À douze jours de l’inauguration de l’Exposition universelle d’Osaka, le pavillon français s’est drapé de blanc, dans un tissu architectural qui lui confère légèreté et mouvement. Alors que les danseur•euses de Chaillot s’apprêtent à faire bouger cent tissus pour un Chaillot expérience dédié à la mode, au Théâtre de la Ville, on a vu Eszter Salamon donner au tissu le premier rôle de son Monument, le transformant par exemple, en une mer d’argent fondant comme les glaciers à cause du réchauffement climatique.
Très récemment aussi, en clôture du festival Artdanthé, nous avons déambulé, regardé dans le couloir qui sépare le hall de la salle de spectacle. Là, il y avait sur les murs des broderies queers et de grands aplats de tissus aux allures surréalistes. Une exposition sans photo ni peinture. C’était le préquel de la performance Wearing the dead, une proposition très dadaïste de Darius Dolatyari-Dolatdoust où les habits étaient comme des réincarnations de fantômes d’œuvres d’art iraniennes. Et récemment, Volmir Cordeiro reprenait son Outrar à la Ménagerie de Verre où il apparaît vêtu de plusieurs dizaines de couches de vêtements : des jupes, des jupons, des shorts, des slips… Il est question d’un carnaval étrange, vous verrez.

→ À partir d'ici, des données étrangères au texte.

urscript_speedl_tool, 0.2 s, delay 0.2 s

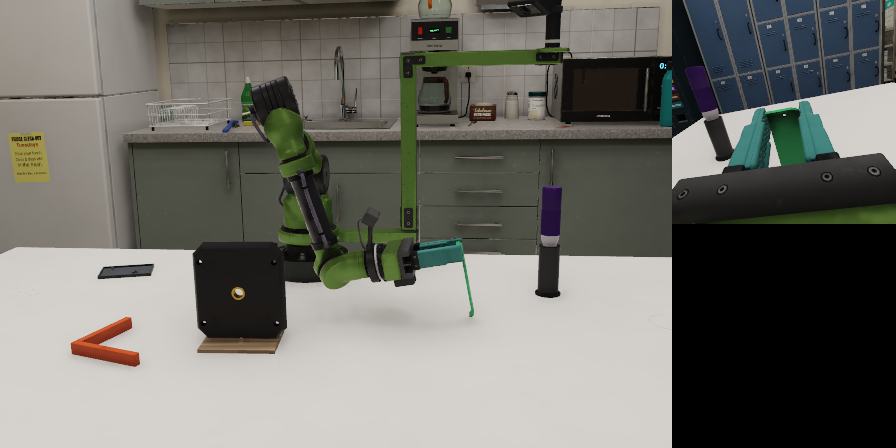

Autant de tissus qui envahissent le monde de la scène et de l’art, et qui nous font penser à des choses que l’on a vues, entendues, ces derniers mois, ces dernières semaines. Comment ne pas parler de Caroline Giuela Nguyen ? Dans son Lacrima cousu main, une robe se fait le symbole de toute la dérive capitaliste et est au cœur d’une catastrophe humaine… Que valent les yeux d’un brodeur indien face à la robe de la princesse d’Angleterre ? Que valent quelques secondes d’émerveillement si ce n’est pour faire fermer les yeux du plus grand nombre et ainsi ne pas voir le pire ? Et si de Cendrillon à la lutte des classes, il n’y avait que quelques pas, que quelques mailles, un soulier, une robe ?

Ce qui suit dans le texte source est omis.